In `getIntrinsicSwizzle`, we had a slightly roundabout way of
constructing the swizzle from the `SingleSubgroupLayout`. We started
from the `thread` dims, which we used unconditionally even if they had
the value 1, leading to unit dims; and then we inserted the `element`
dims *on the inside*, which required custom manipulation of the
`swizzle` field. Now we just start from the `element` dims and work our
way outwards from there, which means we can reuse the same helper that
used to be named `unroll` and that we rename here to `expand` in
preparation for https://github.com/iree-org/iree/pull/19102, and which
we also move to be a `static` helper since it's no longer used outside
of this file.

---------

Signed-off-by: Benoit Jacob <jacob.benoit.1@gmail.com>
diff --git a/compiler/src/iree/compiler/Codegen/Common/GPU/test/gpu_materialize_encoding_gfx1100.mlir b/compiler/src/iree/compiler/Codegen/Common/GPU/test/gpu_materialize_encoding_gfx1100.mlir
index f6e9445..2a6b9c6 100644
--- a/compiler/src/iree/compiler/Codegen/Common/GPU/test/gpu_materialize_encoding_gfx1100.mlir
+++ b/compiler/src/iree/compiler/Codegen/Common/GPU/test/gpu_materialize_encoding_gfx1100.mlir
@@ -50,8 +50,8 @@
 // CHECK-DAG:   %[[LHS_BINDING:.+]] = hal.interface.binding.subspan {{.+}} binding(0)
 // CHECK-DAG:   %[[RHS_BINDING:.+]] = hal.interface.binding.subspan {{.+}} binding(1)
 // CHECK-DAG:   %[[ACC_BINDING:.+]] = hal.interface.binding.subspan {{.+}} binding(2)

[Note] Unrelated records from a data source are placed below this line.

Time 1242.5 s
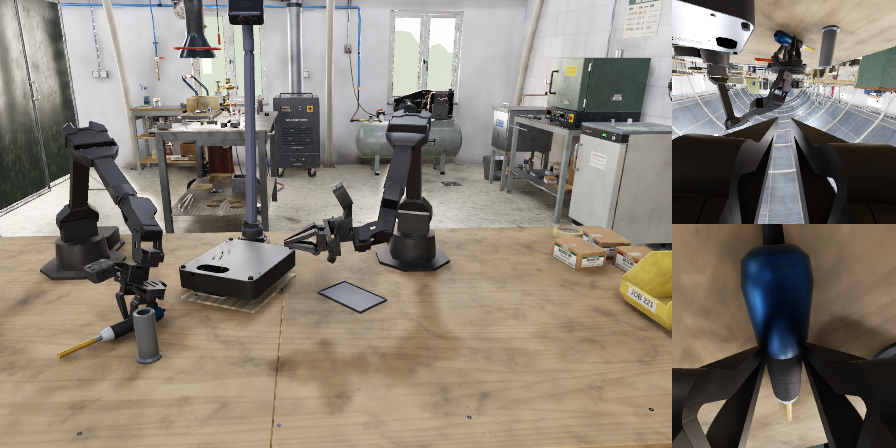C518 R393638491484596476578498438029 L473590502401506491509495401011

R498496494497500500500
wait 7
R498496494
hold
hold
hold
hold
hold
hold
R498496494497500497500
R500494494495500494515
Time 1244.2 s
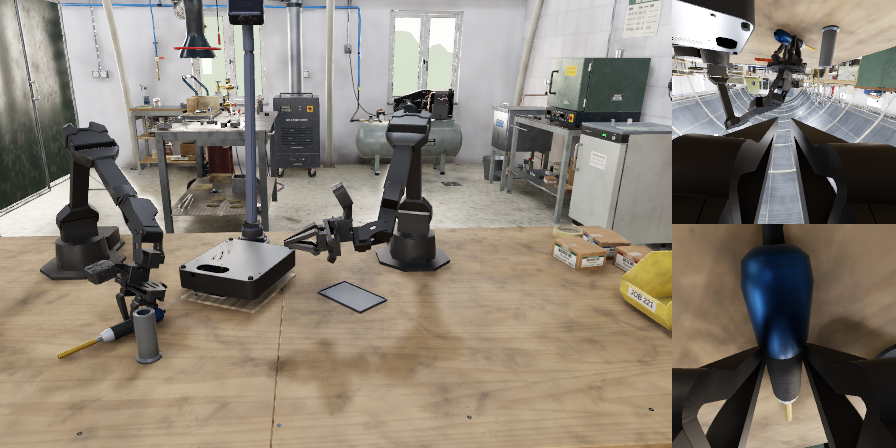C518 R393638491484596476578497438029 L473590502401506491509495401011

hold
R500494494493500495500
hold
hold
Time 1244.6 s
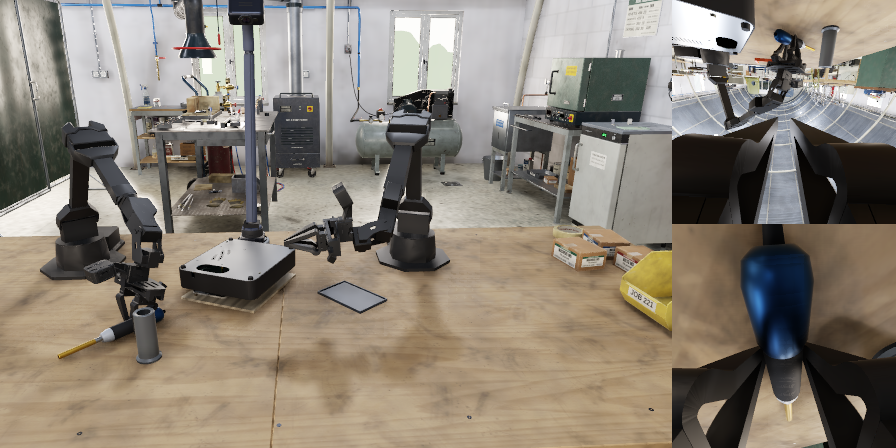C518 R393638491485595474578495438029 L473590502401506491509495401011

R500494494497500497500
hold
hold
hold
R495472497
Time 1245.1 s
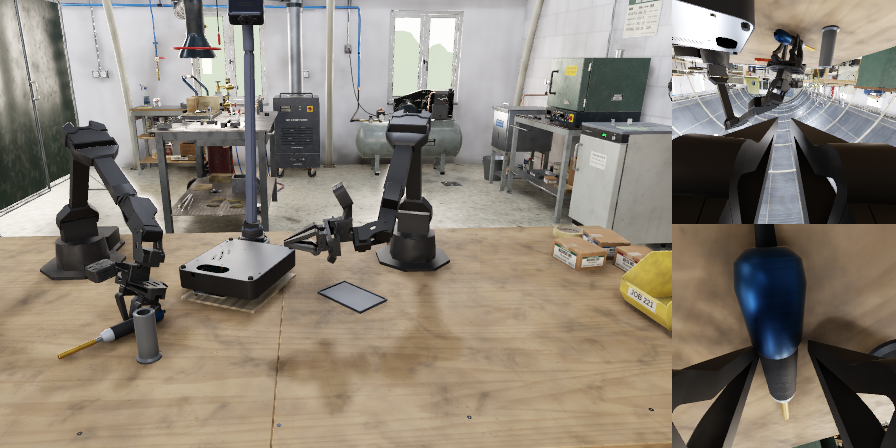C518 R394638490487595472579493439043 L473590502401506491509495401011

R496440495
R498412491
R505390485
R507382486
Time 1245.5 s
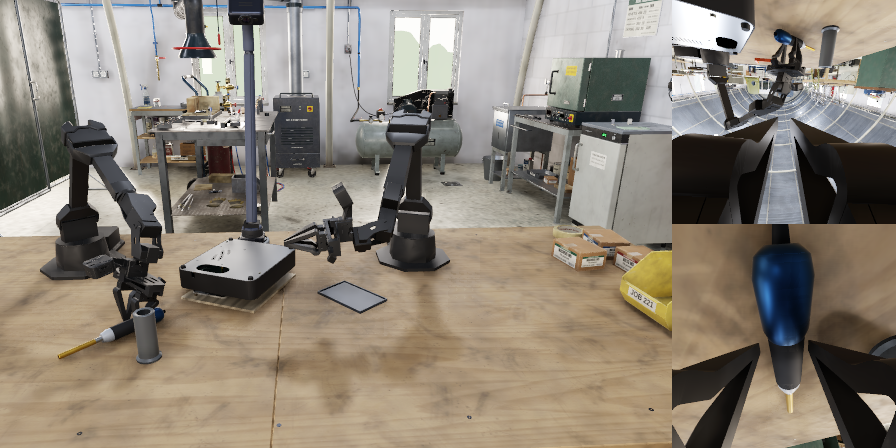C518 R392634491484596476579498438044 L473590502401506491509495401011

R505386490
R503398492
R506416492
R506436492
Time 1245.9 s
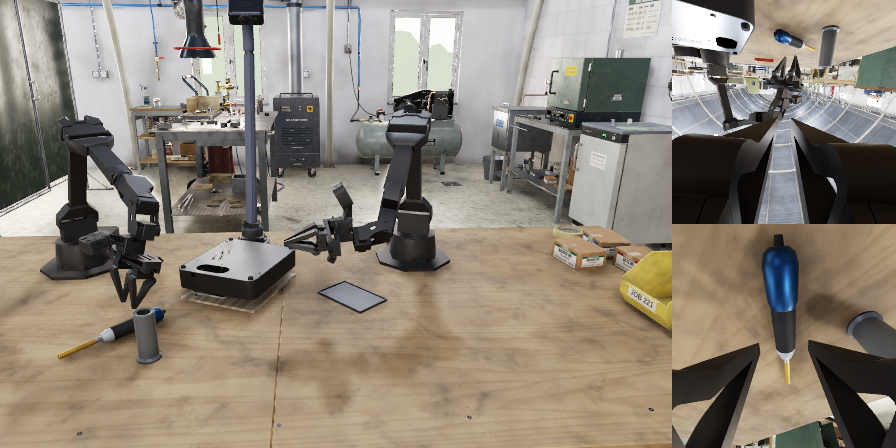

-// CHECK-DAG:   %[[LHS:.+]] = flow.dispatch.tensor.load %[[LHS_BINDING]]{{.+}} -> tensor<?x?x4x1x16x16xf16>
-// CHECK-DAG:   %[[RHS:.+]] = flow.dispatch.tensor.load %[[RHS_BINDING]]{{.+}} -> tensor<?x?x4x1x16x16xf16>
+// CHECK-DAG:   %[[LHS:.+]] = flow.dispatch.tensor.load %[[LHS_BINDING]]{{.+}} -> tensor<?x?x4x16x16xf16>
+// CHECK-DAG:   %[[RHS:.+]] = flow.dispatch.tensor.load %[[RHS_BINDING]]{{.+}} -> tensor<?x?x4x16x16xf16>
 // CHECK-DAG:   %[[ACC:.+]] = flow.dispatch.tensor.load %[[ACC_BINDING]]{{.+}} -> tensor<?x?x4x4x8x2x16xf32>
 // CHECK:       %[[MMA:.+]] = iree_gpu.multi_mma %[[LHS]], %[[RHS]], %[[ACC]]

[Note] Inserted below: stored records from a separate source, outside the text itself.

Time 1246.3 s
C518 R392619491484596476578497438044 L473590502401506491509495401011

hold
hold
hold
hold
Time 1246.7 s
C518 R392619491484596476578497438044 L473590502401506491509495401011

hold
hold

 // CHECK-SAME:    indexing_maps = [#[[MAP0]], #[[MAP1]], #[[MAP2]]],
diff --git a/compiler/src/iree/compiler/Codegen/Common/TileSwizzle.h b/compiler/src/iree/compiler/Codegen/Common/TileSwizzle.h
index 738bb6a..82eff59 100644
--- a/compiler/src/iree/compiler/Codegen/Common/TileSwizzle.h
+++ b/compiler/src/iree/compiler/Codegen/Common/TileSwizzle.h
@@ -49,6 +49,10 @@
 
     // The size of the dimension.
     int16_t size = 0;
+
+    // Support constructing from any size type.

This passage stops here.